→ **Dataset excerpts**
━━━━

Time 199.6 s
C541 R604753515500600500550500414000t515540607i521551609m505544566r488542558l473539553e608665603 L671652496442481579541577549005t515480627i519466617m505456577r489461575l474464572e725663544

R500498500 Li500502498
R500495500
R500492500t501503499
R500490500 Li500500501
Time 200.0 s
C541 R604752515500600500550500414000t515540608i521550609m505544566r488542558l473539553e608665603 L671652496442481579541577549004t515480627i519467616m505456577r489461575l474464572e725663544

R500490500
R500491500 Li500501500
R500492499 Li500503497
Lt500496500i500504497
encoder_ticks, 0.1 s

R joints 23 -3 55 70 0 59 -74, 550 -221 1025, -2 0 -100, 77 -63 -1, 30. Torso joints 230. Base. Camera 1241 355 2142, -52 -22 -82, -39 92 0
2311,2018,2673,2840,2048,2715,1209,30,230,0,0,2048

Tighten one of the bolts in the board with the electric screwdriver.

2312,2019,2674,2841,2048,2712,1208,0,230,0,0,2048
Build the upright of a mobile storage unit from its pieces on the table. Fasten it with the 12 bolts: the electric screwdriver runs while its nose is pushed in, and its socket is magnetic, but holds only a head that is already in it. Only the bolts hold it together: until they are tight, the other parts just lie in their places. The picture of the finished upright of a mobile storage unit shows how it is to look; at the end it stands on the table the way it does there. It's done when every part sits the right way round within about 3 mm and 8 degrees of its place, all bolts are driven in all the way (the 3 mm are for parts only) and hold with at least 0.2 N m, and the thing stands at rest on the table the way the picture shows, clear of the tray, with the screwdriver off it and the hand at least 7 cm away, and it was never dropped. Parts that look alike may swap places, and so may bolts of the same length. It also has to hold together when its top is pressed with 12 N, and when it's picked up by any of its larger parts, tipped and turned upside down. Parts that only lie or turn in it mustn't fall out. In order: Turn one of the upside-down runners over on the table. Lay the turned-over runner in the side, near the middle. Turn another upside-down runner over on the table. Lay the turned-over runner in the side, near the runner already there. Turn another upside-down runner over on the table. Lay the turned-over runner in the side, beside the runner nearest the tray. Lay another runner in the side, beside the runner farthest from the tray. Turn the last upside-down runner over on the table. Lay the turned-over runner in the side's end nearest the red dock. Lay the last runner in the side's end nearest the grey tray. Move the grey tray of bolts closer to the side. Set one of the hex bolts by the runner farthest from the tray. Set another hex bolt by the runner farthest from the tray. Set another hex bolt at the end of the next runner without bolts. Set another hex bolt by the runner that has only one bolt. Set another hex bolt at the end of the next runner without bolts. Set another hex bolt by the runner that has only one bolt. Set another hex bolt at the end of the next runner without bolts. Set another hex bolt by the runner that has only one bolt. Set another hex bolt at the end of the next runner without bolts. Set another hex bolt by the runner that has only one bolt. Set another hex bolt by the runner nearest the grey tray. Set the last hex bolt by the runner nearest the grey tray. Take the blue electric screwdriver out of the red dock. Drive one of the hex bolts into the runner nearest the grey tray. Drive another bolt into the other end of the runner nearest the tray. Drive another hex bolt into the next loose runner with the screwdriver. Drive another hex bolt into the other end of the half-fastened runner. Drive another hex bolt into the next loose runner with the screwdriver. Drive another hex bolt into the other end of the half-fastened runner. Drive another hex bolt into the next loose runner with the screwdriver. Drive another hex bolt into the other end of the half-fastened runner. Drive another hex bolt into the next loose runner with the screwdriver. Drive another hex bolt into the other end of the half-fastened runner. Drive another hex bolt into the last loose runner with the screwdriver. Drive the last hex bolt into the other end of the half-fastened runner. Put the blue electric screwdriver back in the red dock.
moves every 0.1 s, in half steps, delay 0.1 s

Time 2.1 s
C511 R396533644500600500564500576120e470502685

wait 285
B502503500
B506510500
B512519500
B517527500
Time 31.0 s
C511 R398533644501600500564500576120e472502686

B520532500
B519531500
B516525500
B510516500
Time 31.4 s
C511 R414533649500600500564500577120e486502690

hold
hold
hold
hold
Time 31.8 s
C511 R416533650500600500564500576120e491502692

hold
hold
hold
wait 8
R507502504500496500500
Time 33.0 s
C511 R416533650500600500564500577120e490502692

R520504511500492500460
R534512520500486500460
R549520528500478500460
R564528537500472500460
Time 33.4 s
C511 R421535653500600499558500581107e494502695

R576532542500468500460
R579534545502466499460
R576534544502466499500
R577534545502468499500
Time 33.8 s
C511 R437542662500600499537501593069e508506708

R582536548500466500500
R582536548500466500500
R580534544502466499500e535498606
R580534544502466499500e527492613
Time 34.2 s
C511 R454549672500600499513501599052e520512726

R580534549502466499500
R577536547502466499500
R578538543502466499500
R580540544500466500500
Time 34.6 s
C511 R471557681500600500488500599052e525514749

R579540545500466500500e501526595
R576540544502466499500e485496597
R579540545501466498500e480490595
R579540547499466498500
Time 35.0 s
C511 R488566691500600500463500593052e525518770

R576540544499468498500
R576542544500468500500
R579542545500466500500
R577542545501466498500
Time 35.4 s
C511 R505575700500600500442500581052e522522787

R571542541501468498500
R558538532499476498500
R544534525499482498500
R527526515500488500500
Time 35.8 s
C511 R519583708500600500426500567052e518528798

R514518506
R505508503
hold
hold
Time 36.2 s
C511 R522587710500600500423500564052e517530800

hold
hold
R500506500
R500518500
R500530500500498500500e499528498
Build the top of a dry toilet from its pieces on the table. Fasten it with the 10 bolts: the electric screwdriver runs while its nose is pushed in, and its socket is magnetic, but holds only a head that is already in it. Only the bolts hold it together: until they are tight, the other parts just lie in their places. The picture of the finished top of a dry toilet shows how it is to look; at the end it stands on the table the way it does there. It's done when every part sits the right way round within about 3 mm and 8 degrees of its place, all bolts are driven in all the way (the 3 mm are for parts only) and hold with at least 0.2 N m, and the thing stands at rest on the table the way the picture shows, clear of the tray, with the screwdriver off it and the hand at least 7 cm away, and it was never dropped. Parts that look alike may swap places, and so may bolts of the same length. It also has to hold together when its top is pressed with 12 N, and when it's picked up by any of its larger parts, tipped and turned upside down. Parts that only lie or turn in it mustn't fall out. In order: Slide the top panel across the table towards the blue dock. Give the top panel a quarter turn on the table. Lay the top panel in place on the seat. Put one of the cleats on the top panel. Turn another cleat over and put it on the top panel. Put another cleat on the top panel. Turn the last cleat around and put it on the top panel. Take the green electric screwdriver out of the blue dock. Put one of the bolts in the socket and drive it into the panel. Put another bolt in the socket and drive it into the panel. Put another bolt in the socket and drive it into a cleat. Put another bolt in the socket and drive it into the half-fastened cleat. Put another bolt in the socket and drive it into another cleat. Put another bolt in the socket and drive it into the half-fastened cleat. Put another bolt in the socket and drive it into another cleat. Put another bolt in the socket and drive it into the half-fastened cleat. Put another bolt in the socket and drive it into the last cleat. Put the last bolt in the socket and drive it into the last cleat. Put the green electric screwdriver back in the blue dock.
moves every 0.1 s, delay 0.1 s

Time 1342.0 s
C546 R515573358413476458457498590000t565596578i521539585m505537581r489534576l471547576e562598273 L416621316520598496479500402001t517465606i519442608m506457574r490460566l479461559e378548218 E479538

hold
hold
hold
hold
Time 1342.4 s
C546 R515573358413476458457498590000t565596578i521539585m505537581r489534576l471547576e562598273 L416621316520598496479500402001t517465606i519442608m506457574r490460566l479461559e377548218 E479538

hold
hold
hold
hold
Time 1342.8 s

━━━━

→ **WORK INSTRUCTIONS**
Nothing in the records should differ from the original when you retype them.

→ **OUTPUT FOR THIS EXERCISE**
Time 199.6 s
C541 R604753515500600500550500414000t515540607i521551609m505544566r488542558l473539553e608665603 L671652496442481579541577549005t515480627i519466617m505456577r489461575l474464572e725663544

R500498500 Li500502498
R500495500
R500492500t501503499
R500490500 Li500500501
Time 200.0 s
C541 R604752515500600500550500414000t515540608i521550609m505544566r488542558l473539553e608665603 L671652496442481579541577549004t515480627i519467616m505456577r489461575l474464572e725663544

R500490500
R500491500 Li500501500
R500492499 Li500503497
Lt500496500i500504497
encoder_ticks, 0.1 s

R joints 23 -3 55 70 0 59 -74, 550 -221 1025, -2 0 -100, 77 -63 -1, 30. Torso joints 230. Base. Camera 1241 355 2142, -52 -22 -82, -39 92 0
2311,2018,2673,2840,2048,2715,1209,30,230,0,0,2048

Tighten one of the bolts in the board with the electric screwdriver.

2312,2019,2674,2841,2048,2712,1208,0,230,0,0,2048
Build the upright of a mobile storage unit from its pieces on the table. Fasten it with the 12 bolts: the electric screwdriver runs while its nose is pushed in, and its socket is magnetic, but holds only a head that is already in it. Only the bolts hold it together: until they are tight, the other parts just lie in their places. The picture of the finished upright of a mobile storage unit shows how it is to look; at the end it stands on the table the way it does there. It's done when every part sits the right way round within about 3 mm and 8 degrees of its place, all bolts are driven in all the way (the 3 mm are for parts only) and hold with at least 0.2 N m, and the thing stands at rest on the table the way the picture shows, clear of the tray, with the screwdriver off it and the hand at least 7 cm away, and it was never dropped. Parts that look alike may swap places, and so may bolts of the same length. It also has to hold together when its top is pressed with 12 N, and when it's picked up by any of its larger parts, tipped and turned upside down. Parts that only lie or turn in it mustn't fall out. In order: Turn one of the upside-down runners over on the table. Lay the turned-over runner in the side, near the middle. Turn another upside-down runner over on the table. Lay the turned-over runner in the side, near the runner already there. Turn another upside-down runner over on the table. Lay the turned-over runner in the side, beside the runner nearest the tray. Lay another runner in the side, beside the runner farthest from the tray. Turn the last upside-down runner over on the table. Lay the turned-over runner in the side's end nearest the red dock. Lay the last runner in the side's end nearest the grey tray. Move the grey tray of bolts closer to the side. Set one of the hex bolts by the runner farthest from the tray. Set another hex bolt by the runner farthest from the tray. Set another hex bolt at the end of the next runner without bolts. Set another hex bolt by the runner that has only one bolt. Set another hex bolt at the end of the next runner without bolts. Set another hex bolt by the runner that has only one bolt. Set another hex bolt at the end of the next runner without bolts. Set another hex bolt by the runner that has only one bolt. Set another hex bolt at the end of the next runner without bolts. Set another hex bolt by the runner that has only one bolt. Set another hex bolt by the runner nearest the grey tray. Set the last hex bolt by the runner nearest the grey tray. Take the blue electric screwdriver out of the red dock. Drive one of the hex bolts into the runner nearest the grey tray. Drive another bolt into the other end of the runner nearest the tray. Drive another hex bolt into the next loose runner with the screwdriver. Drive another hex bolt into the other end of the half-fastened runner. Drive another hex bolt into the next loose runner with the screwdriver. Drive another hex bolt into the other end of the half-fastened runner. Drive another hex bolt into the next loose runner with the screwdriver. Drive another hex bolt into the other end of the half-fastened runner. Drive another hex bolt into the next loose runner with the screwdriver. Drive another hex bolt into the other end of the half-fastened runner. Drive another hex bolt into the last loose runner with the screwdriver. Drive the last hex bolt into the other end of the half-fastened runner. Put the blue electric screwdriver back in the red dock.
moves every 0.1 s, in half steps, delay 0.1 s

Time 2.1 s
C511 R396533644500600500564500576120e470502685

wait 285
B502503500
B506510500
B512519500
B517527500
Time 31.0 s
C511 R398533644501600500564500576120e472502686

B520532500
B519531500
B516525500
B510516500
Time 31.4 s
C511 R414533649500600500564500577120e486502690

hold
hold
hold
hold
Time 31.8 s
C511 R416533650500600500564500576120e491502692

hold
hold
hold
wait 8
R507502504500496500500
Time 33.0 s
C511 R416533650500600500564500577120e490502692

R520504511500492500460
R534512520500486500460
R549520528500478500460
R564528537500472500460
Time 33.4 s
C511 R421535653500600499558500581107e494502695

R576532542500468500460
R579534545502466499460
R576534544502466499500
R577534545502468499500
Time 33.8 s
C511 R437542662500600499537501593069e508506708

R582536548500466500500
R582536548500466500500
R580534544502466499500e535498606
R580534544502466499500e527492613
Time 34.2 s
C511 R454549672500600499513501599052e520512726

R580534549502466499500
R577536547502466499500
R578538543502466499500
R580540544500466500500
Time 34.6 s
C511 R471557681500600500488500599052e525514749

R579540545500466500500e501526595
R576540544502466499500e485496597
R579540545501466498500e480490595
R579540547499466498500
Time 35.0 s
C511 R488566691500600500463500593052e525518770

R576540544499468498500
R576542544500468500500
R579542545500466500500
R577542545501466498500
Time 35.4 s
C511 R505575700500600500442500581052e522522787

R571542541501468498500
R558538532499476498500
R544534525499482498500
R527526515500488500500
Time 35.8 s
C511 R519583708500600500426500567052e518528798

R514518506
R505508503
hold
hold
Time 36.2 s
C511 R522587710500600500423500564052e517530800

hold
hold
R500506500
R500518500
R500530500500498500500e499528498
Build the top of a dry toilet from its pieces on the table. Fasten it with the 10 bolts: the electric screwdriver runs while its nose is pushed in, and its socket is magnetic, but holds only a head that is already in it. Only the bolts hold it together: until they are tight, the other parts just lie in their places. The picture of the finished top of a dry toilet shows how it is to look; at the end it stands on the table the way it does there. It's done when every part sits the right way round within about 3 mm and 8 degrees of its place, all bolts are driven in all the way (the 3 mm are for parts only) and hold with at least 0.2 N m, and the thing stands at rest on the table the way the picture shows, clear of the tray, with the screwdriver off it and the hand at least 7 cm away, and it was never dropped. Parts that look alike may swap places, and so may bolts of the same length. It also has to hold together when its top is pressed with 12 N, and when it's picked up by any of its larger parts, tipped and turned upside down. Parts that only lie or turn in it mustn't fall out. In order: Slide the top panel across the table towards the blue dock. Give the top panel a quarter turn on the table. Lay the top panel in place on the seat. Put one of the cleats on the top panel. Turn another cleat over and put it on the top panel. Put another cleat on the top panel. Turn the last cleat around and put it on the top panel. Take the green electric screwdriver out of the blue dock. Put one of the bolts in the socket and drive it into the panel. Put another bolt in the socket and drive it into the panel. Put another bolt in the socket and drive it into a cleat. Put another bolt in the socket and drive it into the half-fastened cleat. Put another bolt in the socket and drive it into another cleat. Put another bolt in the socket and drive it into the half-fastened cleat. Put another bolt in the socket and drive it into another cleat. Put another bolt in the socket and drive it into the half-fastened cleat. Put another bolt in the socket and drive it into the last cleat. Put the last bolt in the socket and drive it into the last cleat. Put the green electric screwdriver back in the blue dock.
moves every 0.1 s, delay 0.1 s

Time 1342.0 s
C546 R515573358413476458457498590000t565596578i521539585m505537581r489534576l471547576e562598273 L416621316520598496479500402001t517465606i519442608m506457574r490460566l479461559e378548218 E479538

hold
hold
hold
hold
Time 1342.4 s
C546 R515573358413476458457498590000t565596578i521539585m505537581r489534576l471547576e562598273 L416621316520598496479500402001t517465606i519442608m506457574r490460566l479461559e377548218 E479538

hold
hold
hold
hold
Time 1342.8 s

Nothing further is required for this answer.